D’un terrain de crise et d’une puissance à l’autre, on connaît bien les limites des interventions militaires occidentales. Seuls les décideurs politiques semblent ne pas vouloir apprendre de leurs échecs.
L’évolution des discours officiels sur la menace djihadiste au Sahel est assez significative à cet égard. Pour justifier l’engagement militaire de la France dans la zone, les opérations « Serval » en 2013, puis « Barkhane » à partir de 2014, ont d’abord été présentées comme des interventions destinées à empêcher que le Mali devienne une plate-forme du terrorisme international, une sorte de « nouvel Afghanistan ». A l’époque, la comparaison paraissait s’imposer d’elle-même et il était de bon ton de parler de « Sahelistan » ou de « croissant de la terreur » dans la perspective d’un « arc de crise » qui aurait puisé ses racines au Moyen-Orient et en Asie centrale.

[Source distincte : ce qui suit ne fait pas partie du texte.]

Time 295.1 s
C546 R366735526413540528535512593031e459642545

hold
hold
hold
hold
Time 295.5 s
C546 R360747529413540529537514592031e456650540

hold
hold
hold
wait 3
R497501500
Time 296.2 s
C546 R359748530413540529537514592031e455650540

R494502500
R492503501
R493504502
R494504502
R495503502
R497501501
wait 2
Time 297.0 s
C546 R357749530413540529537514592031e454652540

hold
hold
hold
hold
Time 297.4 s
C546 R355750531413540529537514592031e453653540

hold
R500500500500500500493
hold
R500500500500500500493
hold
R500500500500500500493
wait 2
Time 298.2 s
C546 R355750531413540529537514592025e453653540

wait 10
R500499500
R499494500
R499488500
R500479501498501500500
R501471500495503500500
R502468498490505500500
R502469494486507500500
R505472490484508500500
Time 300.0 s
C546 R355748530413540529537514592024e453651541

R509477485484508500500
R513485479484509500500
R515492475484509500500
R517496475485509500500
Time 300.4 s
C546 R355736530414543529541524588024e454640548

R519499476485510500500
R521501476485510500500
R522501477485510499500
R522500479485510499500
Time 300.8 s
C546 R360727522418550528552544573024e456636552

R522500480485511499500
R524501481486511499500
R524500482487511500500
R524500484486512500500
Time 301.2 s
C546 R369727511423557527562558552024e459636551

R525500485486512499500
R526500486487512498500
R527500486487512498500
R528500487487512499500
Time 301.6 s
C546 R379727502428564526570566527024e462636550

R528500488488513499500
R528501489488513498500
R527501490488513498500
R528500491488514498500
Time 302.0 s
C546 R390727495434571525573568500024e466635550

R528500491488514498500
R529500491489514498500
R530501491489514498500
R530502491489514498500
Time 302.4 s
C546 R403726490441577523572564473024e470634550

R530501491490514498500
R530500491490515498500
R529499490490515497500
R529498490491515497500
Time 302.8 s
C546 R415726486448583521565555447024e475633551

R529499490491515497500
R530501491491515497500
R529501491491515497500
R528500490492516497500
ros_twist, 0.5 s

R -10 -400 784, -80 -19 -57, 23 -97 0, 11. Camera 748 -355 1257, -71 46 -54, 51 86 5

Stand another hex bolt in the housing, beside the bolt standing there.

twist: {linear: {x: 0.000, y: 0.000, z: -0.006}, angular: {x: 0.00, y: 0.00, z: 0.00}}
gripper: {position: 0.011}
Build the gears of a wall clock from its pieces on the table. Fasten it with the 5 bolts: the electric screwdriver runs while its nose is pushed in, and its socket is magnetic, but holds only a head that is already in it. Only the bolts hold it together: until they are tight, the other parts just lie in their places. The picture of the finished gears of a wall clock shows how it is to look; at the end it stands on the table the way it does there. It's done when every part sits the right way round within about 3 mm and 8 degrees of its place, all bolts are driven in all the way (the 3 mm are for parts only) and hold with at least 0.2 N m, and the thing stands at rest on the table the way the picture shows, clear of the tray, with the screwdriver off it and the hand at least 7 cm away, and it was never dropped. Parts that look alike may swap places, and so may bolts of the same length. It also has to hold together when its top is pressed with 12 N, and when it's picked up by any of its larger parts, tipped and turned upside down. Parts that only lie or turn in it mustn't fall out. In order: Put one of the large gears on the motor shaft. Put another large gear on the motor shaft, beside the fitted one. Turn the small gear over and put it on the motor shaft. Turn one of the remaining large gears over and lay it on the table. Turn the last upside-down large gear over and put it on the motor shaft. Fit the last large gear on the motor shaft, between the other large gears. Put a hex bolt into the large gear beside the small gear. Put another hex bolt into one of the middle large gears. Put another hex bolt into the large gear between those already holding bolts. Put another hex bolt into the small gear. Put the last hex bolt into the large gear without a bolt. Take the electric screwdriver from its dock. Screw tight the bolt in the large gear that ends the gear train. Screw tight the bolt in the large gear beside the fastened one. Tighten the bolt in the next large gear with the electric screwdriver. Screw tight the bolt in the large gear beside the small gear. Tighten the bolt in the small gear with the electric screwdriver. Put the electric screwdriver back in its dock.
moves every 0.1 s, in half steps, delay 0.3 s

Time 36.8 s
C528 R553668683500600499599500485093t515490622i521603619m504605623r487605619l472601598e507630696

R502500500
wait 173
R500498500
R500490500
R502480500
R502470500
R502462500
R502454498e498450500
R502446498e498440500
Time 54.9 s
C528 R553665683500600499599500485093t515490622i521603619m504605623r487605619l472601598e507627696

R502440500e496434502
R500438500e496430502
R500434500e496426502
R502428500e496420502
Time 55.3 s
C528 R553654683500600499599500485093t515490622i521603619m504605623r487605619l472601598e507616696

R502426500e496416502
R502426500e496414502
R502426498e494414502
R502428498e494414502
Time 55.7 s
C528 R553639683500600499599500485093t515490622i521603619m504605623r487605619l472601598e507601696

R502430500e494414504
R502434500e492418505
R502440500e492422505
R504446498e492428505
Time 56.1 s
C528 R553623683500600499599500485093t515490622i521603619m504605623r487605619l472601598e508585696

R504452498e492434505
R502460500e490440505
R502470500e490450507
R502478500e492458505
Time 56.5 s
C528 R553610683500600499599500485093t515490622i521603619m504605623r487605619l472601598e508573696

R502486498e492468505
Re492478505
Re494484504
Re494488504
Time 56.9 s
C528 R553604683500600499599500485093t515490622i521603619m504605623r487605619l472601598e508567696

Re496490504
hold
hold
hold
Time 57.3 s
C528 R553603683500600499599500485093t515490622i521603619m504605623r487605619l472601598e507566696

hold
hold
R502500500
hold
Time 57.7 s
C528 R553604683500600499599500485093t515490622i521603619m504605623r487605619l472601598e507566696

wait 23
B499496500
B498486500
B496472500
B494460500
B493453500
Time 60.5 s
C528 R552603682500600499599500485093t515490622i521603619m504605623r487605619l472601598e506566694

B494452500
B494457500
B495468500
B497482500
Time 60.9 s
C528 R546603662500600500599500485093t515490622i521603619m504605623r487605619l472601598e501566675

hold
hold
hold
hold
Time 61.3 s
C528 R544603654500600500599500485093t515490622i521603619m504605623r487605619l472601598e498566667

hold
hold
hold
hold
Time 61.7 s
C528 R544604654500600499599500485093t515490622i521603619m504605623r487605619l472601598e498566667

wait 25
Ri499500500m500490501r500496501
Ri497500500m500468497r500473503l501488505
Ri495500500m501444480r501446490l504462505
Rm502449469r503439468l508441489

La dégradation de la situation à Kaboul a cependant fini par obliger l’Elysée à revoir ses éléments de langage. Désormais, la comparaison avec l’Afghanistan est mal venue : à l’approche des élections, Emmanuel Macron ne veut pas être le président qui devra gérer une retraite humiliante au Mali à cause des erreurs stratégiques de son prédécesseur.
A mesure que l’opération « Barkhane » s’ensablait, qui plus est, les décideurs politiques ont progressivement pris conscience de l’importance des dynamiques locales d’insurrections hâtivement qualifiées d’islamistes. Il aura fallu huit ans pour que l’Elysée reconnaisse publiquement que l’armée française ne pouvait pas se substituer à des Etats défaillants au Sahel, un constat déjà fait par certains chercheurs dès 2013.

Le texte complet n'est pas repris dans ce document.